Back to Basics, White Plains, N.Y.

Good idea. I can't guarantee to do as you so nicely ask — but I hear you and will try to remember. So let me start by giving you a piece of general advice. When you are in the range for a one-no-trump opening but have a five-card suit, treat the hand as balanced and do open one no-trump. Equally, don't worry about a small doubleton. If your hand is balanced and that is the only flaw, start with one no-trump.

When I was dealt ♠ K-J-9-3,  A-K-Q-3,  10-8-5-4-2, ♣ –, I opened one diamond and was faced with a rebid problem over my partner’s call of two clubs. Would your decision about what to do differ depending on whether this was a game force or not?

Four Square, Montreal, Canada

If two of a major shows extra strength here (and I believe it should), then two diamonds could be played simply as a catch-all with five plus diamonds, regardless of strength. I don’t have a good answer for you here, though, since the diamond suit is so weak. I might lie by bidding two hearts (planning to raise a bid in the fourth suit of two spades to three to show my length/strength). I’d rebid two no-trump with a 4-4-4-1 pattern, by the way, but not here.

In an earlier column this year you briefly described a conventional response to partner's no-trump opener. Three clubs showed both minors, invitational, while three diamonds was forcing with both minors, and three of a major showed shortage in the other major and 5-4 in the minors. This sounded promising and I would like to read more about it. What is the name of this convention?

Name It and Claim It, Columbia, S.C.

This method is very popular on the East Coast, and for what it is worth, I've heard it referred to as seven-way transfers. This is the term used at the Regency Bridge Club in New York, so if you prefer Regency transfers, so be it! One other wrinkle I've encountered is for players to use the three-club call as Puppet Stayman to check for 5-3 fits.

Please tell me what I should have done after my LHO opened three clubs and my partner doubled. (I held ♠ K-4,  A-Q-3,  A-Q-10-5-4, ♣ 7-3-2.) I tried five diamonds, and without going into details, this was not a success facing a 4-5-2-2 hand.

Lost in Yonkers, The Bronx, N. Y.

This is a nasty kettle of fish. I might well double with a hand like your partner's. And I might well do what you did here! If you cue-bid four clubs, are you supposed to pass a four-heart response? You might well be cold for slam in diamonds. This looks like a result where no one was really to blame.

As a director, I had always thought that in a pairs game, North fills in the score at the end of the played board. East or West then checks and agrees to the score, gives the traveler back to North, who then inserts it into the board. We have a pair who will not initial and who will not return the traveler to North. They just cram it into the board, which makes it very unpleasant.

Bridge in the Menagerie, Wausau, Wis.

Thanks for your letter. My experience is that it is somewhat unusual for pairs to initial scores anymore. They tend simply to look and then agree orally. I would not get too hung up on the etiquette here. Times have changed, and we must change with them.
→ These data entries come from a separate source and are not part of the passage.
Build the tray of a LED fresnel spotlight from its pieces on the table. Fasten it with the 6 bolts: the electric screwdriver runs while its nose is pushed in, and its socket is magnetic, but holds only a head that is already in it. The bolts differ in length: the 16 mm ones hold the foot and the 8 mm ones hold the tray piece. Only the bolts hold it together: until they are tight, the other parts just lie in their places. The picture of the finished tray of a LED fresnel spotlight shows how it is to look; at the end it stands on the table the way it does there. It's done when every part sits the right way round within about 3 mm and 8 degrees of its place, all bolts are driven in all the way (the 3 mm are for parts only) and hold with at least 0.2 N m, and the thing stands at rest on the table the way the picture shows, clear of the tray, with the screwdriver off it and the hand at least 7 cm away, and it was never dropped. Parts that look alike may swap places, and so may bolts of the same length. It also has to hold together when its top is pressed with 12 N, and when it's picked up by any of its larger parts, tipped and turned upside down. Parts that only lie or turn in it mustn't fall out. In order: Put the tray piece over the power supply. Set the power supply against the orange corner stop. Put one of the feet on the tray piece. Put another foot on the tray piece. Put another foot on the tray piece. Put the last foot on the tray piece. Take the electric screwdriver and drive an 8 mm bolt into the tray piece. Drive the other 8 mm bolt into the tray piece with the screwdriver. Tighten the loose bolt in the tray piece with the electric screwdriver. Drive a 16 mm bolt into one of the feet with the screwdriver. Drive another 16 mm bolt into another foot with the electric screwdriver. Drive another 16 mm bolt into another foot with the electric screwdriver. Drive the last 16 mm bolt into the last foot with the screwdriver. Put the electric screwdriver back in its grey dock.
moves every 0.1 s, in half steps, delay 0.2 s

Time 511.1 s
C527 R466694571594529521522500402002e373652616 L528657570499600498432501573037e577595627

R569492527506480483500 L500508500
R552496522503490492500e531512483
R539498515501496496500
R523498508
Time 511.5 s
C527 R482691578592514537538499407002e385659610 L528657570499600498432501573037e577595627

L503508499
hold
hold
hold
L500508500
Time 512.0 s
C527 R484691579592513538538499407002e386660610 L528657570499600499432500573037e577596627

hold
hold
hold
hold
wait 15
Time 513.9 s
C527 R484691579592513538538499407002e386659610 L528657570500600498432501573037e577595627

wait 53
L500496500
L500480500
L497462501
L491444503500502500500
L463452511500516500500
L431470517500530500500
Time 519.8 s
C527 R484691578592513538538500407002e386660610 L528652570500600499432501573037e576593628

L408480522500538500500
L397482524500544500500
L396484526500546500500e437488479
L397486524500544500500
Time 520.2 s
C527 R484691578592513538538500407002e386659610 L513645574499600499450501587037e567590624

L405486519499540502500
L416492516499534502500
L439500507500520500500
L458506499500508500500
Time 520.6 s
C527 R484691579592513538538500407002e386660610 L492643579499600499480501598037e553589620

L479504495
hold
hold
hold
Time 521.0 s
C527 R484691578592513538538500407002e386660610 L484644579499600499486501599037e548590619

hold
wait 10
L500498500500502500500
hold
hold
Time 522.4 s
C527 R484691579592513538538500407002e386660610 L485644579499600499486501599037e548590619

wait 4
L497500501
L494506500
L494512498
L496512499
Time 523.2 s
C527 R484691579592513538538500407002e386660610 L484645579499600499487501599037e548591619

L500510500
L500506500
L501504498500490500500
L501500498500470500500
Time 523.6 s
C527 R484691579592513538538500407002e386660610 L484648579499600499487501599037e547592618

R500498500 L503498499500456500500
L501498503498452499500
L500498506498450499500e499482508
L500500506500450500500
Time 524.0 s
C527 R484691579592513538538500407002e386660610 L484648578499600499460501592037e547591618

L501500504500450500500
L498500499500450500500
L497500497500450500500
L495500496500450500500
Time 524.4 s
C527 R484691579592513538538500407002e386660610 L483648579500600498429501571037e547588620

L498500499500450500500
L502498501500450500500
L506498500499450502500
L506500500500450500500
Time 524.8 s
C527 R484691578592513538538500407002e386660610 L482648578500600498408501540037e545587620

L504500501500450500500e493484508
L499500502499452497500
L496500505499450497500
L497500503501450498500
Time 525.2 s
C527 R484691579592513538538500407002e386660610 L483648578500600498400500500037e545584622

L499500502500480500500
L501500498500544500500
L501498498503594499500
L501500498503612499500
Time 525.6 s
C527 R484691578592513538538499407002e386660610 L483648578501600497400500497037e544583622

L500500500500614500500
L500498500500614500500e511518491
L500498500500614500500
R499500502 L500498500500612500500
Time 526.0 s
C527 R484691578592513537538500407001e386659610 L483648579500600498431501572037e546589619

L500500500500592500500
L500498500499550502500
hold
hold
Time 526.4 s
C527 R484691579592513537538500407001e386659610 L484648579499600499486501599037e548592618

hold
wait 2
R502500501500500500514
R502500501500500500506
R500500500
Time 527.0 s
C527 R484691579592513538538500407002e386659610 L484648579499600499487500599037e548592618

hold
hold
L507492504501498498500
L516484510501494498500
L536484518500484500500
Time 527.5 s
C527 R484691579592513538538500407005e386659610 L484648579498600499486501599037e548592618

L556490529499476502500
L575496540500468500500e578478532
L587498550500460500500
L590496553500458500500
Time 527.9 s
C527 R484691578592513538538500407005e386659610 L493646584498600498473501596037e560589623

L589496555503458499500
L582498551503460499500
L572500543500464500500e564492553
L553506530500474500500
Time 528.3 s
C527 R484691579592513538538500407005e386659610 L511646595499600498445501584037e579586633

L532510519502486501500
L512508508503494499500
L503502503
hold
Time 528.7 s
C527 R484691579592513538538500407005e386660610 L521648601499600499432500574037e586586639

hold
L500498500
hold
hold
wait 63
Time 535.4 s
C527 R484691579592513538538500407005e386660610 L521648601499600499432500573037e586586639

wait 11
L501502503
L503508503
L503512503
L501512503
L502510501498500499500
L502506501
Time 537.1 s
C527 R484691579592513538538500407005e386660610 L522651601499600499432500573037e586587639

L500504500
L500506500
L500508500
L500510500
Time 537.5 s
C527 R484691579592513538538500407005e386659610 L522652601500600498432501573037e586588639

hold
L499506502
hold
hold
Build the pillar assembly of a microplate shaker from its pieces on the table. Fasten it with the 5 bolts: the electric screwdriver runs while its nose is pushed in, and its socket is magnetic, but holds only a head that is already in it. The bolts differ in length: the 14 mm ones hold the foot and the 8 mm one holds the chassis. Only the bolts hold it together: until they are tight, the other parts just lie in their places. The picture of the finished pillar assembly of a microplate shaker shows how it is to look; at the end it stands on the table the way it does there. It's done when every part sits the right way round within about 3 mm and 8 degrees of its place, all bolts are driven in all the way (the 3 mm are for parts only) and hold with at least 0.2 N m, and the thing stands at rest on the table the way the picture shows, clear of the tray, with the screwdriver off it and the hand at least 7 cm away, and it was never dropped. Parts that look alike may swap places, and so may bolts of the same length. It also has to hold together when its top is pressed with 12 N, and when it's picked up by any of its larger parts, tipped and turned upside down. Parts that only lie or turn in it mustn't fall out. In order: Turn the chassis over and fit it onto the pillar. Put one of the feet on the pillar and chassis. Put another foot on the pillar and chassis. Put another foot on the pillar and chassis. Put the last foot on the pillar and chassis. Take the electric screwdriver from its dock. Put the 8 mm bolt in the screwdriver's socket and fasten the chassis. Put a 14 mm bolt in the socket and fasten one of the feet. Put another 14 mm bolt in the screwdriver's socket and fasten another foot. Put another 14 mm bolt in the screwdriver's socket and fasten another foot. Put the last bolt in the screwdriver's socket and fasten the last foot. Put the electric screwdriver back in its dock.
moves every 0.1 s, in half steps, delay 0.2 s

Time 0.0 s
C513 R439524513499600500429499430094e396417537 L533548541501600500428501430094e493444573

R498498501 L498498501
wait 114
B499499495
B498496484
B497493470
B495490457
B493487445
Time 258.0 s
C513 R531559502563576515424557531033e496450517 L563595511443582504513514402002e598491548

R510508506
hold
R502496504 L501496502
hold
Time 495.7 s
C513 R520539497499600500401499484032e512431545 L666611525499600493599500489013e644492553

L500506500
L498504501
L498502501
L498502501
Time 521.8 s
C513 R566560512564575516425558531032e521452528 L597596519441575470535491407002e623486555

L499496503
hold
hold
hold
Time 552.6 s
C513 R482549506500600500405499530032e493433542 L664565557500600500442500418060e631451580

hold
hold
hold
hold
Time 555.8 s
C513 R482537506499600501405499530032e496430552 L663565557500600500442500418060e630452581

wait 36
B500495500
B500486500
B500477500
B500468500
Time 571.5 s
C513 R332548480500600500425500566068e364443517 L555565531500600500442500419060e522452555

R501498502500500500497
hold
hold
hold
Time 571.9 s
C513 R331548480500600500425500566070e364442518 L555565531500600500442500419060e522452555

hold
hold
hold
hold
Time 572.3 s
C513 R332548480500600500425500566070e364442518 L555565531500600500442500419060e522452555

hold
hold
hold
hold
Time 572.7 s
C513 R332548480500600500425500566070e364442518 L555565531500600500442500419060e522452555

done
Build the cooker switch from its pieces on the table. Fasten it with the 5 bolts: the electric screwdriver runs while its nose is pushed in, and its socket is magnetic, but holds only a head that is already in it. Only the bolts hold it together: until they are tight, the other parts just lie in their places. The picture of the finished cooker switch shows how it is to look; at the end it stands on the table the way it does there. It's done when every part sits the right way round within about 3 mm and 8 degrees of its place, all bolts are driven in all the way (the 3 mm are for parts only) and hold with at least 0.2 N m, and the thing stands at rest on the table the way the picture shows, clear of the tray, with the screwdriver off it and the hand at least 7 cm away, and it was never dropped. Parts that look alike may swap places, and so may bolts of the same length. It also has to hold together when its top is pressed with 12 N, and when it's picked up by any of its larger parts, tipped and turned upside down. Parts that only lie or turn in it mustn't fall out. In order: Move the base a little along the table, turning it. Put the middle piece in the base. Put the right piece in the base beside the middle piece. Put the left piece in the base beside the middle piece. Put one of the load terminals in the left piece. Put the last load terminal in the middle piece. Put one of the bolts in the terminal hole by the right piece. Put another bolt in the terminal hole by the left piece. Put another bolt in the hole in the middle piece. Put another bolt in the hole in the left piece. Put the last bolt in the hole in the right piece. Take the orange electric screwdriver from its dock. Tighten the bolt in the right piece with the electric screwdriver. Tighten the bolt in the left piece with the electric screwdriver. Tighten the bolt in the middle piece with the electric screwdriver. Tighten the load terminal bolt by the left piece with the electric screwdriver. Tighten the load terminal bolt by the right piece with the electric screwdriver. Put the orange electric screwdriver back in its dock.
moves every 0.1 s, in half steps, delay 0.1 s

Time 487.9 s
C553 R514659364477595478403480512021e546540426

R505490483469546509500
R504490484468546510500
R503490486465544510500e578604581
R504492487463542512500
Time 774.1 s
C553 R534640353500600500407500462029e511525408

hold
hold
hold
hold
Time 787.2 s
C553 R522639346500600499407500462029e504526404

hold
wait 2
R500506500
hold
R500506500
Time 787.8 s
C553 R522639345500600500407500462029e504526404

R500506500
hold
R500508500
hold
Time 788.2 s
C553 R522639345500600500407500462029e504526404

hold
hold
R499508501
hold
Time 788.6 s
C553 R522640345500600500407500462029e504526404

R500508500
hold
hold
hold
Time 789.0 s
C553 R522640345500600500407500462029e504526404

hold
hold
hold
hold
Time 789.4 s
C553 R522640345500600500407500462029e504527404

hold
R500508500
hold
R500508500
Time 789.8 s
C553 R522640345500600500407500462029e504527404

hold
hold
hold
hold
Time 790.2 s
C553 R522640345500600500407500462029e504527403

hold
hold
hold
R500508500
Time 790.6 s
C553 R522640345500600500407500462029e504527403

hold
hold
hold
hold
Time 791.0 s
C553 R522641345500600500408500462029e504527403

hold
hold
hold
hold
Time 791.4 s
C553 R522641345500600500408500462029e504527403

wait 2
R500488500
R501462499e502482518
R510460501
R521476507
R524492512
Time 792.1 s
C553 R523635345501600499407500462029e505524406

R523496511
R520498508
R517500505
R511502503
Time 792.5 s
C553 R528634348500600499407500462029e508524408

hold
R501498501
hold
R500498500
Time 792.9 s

For details of Bobby Wolff’s autobiography, The Lone Wolff, contact theLoneWolff@bridgeblogging.com. If you would like to contact Bobby Wolff, please leave a comment at this blog. Reproduced with permission of United Feature Syndicate, Inc., Copyright 2013. If you are interested in reprinting The Aces on Bridge column, contact reprints@unitedmedia.com.


6 Comments

David WarheitNovember 24th, 2013 at 10:07 am

On Four Square’s hand: Of course, I play 4-card majors, but even if one doesn’t, the hand should certainly be opened 1H. It’s hard to see how you will get in any serious trouble doing so, whereas his question has no good answer, especially if 1D-2C is not game forcing.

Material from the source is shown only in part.